HW 5: BSTs and Sorting
Due: Tue, Nov 19 2024 at 9:00 PM EST
Released: Wed, Nov 13 2024
The goal of this assignment is to practice working with the Binary Search Tree data structure and with sorting algorithms. In particular, this assignment will reinforce the intertwined nature of algorithms with data structures by having you implement a sorting algorithm with a tree traversal.
You will also get some practice with random testing, and set up for a discussion after November break.
Setup
The Assignment
Over the course of his career, Tim has given tens of thousands of talks. He tasks you with the responsibility of looking for a way to sort and search for any one of his talks. Immediately, you think of the insertion sorting algorithm and Binary Search Trees (BSTs) that you just learned about in CS0112!
Part 1: Binary Search Trees
We’ve provided you with a more cleaned up version of the BST implementation we discussed in class. Note that this implementation is more robust in two ways:
- It handles duplicate keys (e.g., the integer
3
might be stored multiple times in the BST); and - It returns the value found (if any) rather than just a boolean (to better support the extension we talked about in class, where the BST stores records, rather than just raw values).
Part 2: Tree Sort
Task 1: In tree_sort.py
, fill in the tree_sort
function which takes in a list and returns a sorted list.
Your function must use the tree sort algorithm in two stages:
convert_to_tree
: Create an empty BST and then iterate through the input list, inserting each element one-by-one into the new BST.traversal
: Perform an in-order traversal of the BST (following the algorithm below), inserting every element of the BST one-by-one into a new list.- Return the new list.
Note: Do not use any pre-defined sorting functions. Do not worry about balancing the tree; it may very well be that our implementation will produce an unbalanced tree; that isn’t the focus of this assignment.
Hint: Algorithm for in-order traversal
To convert your binary search tree into a sorted list, you should perform an in-order traversal of it. This means that when you traverse a node, you first recursively traverse its left child, then visit the node itself, then recursively traverse its right child. Here is pseudocode to follow, based on what we covered in class:- Create a new empty list.

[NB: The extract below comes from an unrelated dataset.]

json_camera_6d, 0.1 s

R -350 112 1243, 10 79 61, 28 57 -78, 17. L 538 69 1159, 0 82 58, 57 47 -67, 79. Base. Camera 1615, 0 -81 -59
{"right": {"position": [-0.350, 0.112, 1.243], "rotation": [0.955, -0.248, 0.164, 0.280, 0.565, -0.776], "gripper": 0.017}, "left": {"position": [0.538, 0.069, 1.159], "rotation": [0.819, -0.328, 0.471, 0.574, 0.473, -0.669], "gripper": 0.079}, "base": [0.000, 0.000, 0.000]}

- If there is a left child, recursively call
traversal
on the left child, and append its result to the list. - If the current node is non-empty, append its value to the list.

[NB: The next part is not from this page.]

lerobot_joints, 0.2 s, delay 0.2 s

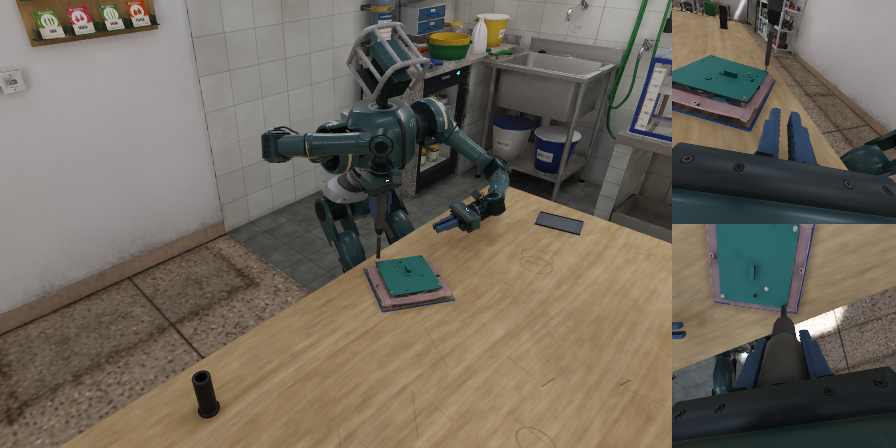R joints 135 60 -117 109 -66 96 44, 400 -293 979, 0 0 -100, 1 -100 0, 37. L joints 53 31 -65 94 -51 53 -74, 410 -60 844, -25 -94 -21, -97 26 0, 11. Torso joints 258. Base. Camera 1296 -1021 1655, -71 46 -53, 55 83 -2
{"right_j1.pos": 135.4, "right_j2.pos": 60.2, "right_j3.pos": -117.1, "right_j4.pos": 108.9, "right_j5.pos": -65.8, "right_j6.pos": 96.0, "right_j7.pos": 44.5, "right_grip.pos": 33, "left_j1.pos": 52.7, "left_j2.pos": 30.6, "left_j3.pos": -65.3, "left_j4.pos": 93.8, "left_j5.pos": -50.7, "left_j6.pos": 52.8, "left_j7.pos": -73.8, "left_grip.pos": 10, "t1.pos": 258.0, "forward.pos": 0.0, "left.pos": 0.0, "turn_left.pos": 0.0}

- If there is a right child, recursively call
traversal
on it, and append its result to the list. - Return the list.
Part 3: Unit testing
Task 2: Write tests for your tree_sort
function in test_tree_sort.py
.
What are some edge cases you can think of? Here are some examples to get you started:
- An empty list
- A list with one element
- A list with multiple elements
- A list with duplicate elements
- A list with negative elements
Part 4: Random Testing
Task 3: Inspired by the code from Monday’s lecture, create a random testing function for your treesort implementation. Use the code of any sorting algorithm as a baseline for correctness (in class, we used merge sort, but e.g. insertion sort would also be OK). Invoke this random tester from a separate function called test_tree_sort_randomly
in test_tree_sort.py
.
Part 5: README
In your README.txt
, please include answers to the following questions.
Suppose that you were sorting records (i.e., instances of a dataclass with multiple fields, only one of which is the key to be sorted over), rather than just integer keys. What issues might arise in your random testing approach?

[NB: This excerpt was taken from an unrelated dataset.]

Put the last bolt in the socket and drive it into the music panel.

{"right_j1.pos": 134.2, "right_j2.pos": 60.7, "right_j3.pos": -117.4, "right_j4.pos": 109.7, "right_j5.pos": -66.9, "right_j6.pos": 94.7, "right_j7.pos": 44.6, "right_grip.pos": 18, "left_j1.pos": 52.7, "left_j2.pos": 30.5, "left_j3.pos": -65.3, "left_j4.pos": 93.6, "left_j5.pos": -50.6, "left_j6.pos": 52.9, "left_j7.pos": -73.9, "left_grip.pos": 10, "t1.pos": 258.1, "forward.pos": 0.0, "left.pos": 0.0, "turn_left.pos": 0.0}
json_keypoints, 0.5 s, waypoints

For the third question, think carefully about what new complexities records, rather than just values, add. Suppose you were sorting (say) a list of records about people by their ages in ascending order. Does this affect your random testing in any way?
Note: Be prepared to follow up with a discussion after break.
Submission
Hand in the following files to Gradescope when submitting the assignment:
bst.py
tree_sort.py
test_tree_sort.py
README.txt
Please don’t put your name in your code files, as we grade anonymously. If you have any questions about the assignment, please post on Ed.
You can only use a maximum of 3 late days per assignment. If the assignment is late (and you do NOT have anymore late days) no credit will be given.